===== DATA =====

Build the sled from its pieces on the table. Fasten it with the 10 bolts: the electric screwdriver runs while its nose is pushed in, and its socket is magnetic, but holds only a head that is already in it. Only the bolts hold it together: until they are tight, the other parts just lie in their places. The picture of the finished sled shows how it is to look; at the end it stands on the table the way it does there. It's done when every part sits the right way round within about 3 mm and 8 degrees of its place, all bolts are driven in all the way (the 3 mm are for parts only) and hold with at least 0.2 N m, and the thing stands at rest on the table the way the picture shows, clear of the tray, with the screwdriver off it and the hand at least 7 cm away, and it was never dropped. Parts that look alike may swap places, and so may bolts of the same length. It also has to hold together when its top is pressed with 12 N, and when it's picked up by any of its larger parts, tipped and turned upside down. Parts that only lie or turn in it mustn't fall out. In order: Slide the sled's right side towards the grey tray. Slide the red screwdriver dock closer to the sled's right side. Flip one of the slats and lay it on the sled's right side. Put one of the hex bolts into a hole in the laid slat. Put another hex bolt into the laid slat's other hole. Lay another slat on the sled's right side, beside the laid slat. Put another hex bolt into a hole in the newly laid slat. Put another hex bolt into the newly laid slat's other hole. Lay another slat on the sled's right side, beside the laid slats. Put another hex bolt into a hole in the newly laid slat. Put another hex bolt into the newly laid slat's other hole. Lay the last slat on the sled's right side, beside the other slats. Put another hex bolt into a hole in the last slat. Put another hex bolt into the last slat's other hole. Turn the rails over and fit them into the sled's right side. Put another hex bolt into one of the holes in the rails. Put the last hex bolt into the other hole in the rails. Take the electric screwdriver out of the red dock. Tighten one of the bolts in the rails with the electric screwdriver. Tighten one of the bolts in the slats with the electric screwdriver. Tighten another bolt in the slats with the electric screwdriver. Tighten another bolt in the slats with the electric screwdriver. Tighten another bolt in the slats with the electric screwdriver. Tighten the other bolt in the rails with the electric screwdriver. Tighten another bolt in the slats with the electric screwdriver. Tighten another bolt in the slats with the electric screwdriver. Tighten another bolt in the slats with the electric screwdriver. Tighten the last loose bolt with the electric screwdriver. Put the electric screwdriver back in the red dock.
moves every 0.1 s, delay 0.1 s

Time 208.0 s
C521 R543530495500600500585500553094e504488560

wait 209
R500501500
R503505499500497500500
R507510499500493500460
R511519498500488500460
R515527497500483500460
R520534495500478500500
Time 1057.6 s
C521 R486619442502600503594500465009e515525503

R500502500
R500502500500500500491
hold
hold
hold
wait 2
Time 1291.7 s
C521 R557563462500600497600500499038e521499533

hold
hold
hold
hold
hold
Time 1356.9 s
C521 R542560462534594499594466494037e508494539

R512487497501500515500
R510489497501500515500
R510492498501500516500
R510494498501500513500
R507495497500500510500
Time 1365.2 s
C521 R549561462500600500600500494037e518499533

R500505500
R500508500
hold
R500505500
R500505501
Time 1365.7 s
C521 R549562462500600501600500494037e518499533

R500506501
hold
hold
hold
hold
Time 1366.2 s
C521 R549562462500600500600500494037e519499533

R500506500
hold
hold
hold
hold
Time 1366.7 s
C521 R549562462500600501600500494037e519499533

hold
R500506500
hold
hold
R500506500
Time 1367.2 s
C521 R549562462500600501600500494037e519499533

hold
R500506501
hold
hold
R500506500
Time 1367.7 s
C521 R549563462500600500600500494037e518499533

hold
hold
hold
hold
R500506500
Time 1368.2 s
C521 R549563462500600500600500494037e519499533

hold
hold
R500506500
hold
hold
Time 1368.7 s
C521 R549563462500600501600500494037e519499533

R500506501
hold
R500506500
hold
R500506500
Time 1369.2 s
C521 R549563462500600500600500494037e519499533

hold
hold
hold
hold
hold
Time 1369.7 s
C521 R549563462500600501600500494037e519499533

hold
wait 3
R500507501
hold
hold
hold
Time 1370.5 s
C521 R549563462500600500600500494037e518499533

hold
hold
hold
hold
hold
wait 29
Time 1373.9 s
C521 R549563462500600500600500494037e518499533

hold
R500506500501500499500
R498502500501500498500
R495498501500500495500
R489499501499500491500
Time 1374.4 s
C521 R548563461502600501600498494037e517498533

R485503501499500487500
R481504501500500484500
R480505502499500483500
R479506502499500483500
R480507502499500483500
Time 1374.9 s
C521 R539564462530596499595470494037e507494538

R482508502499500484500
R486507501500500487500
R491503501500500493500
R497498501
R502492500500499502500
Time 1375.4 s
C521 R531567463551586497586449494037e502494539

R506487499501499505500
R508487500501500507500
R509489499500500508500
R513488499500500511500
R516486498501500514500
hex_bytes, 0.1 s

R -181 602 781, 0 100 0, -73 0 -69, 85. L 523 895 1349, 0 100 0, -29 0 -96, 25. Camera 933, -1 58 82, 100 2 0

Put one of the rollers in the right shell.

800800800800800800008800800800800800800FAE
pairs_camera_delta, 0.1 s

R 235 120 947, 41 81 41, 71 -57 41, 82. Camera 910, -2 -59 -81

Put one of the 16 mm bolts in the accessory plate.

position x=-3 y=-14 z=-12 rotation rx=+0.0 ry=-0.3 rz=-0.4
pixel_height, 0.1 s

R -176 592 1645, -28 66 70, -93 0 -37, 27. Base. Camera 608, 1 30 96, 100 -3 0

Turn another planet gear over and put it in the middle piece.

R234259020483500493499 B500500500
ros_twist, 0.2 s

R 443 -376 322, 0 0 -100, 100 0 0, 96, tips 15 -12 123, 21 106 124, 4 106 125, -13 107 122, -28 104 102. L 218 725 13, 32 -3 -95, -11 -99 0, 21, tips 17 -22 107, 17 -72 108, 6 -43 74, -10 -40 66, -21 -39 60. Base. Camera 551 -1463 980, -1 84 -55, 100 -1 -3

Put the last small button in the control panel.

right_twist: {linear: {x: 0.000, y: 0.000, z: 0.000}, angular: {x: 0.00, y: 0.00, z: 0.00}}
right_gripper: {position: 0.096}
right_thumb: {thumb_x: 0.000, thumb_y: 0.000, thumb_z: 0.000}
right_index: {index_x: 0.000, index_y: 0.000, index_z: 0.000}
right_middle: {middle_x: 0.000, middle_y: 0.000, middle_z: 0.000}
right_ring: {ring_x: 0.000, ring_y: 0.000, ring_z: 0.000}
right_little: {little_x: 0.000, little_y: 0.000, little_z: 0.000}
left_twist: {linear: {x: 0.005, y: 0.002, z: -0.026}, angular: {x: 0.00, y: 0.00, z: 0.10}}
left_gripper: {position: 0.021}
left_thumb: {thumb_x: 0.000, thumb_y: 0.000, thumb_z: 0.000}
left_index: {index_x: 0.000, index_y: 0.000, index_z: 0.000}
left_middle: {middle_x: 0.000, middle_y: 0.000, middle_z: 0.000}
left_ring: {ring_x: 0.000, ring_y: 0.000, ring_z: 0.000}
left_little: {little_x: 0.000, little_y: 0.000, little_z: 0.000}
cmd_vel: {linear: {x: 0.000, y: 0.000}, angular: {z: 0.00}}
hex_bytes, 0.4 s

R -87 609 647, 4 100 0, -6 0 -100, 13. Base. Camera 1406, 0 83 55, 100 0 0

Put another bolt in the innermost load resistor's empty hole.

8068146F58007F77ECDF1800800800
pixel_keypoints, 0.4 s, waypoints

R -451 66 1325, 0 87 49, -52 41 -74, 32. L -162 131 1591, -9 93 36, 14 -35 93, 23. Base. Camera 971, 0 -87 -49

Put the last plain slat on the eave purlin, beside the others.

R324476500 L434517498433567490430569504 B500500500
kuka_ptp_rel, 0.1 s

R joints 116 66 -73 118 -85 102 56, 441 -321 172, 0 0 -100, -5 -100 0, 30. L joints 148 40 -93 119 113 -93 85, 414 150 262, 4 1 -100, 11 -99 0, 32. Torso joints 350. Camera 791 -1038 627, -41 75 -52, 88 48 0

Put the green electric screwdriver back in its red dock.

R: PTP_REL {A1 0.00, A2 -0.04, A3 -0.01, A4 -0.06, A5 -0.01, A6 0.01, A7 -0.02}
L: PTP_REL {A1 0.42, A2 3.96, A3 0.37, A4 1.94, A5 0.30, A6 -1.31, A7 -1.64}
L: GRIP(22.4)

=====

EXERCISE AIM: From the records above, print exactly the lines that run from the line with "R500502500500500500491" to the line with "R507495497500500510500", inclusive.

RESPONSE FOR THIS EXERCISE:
R500502500500500500491
hold
hold
hold
wait 2
Time 1291.7 s
C521 R557563462500600497600500499038e521499533

hold
hold
hold
hold
hold
Time 1356.9 s
C521 R542560462534594499594466494037e508494539

R512487497501500515500
R510489497501500515500
R510492498501500516500
R510494498501500513500
R507495497500500510500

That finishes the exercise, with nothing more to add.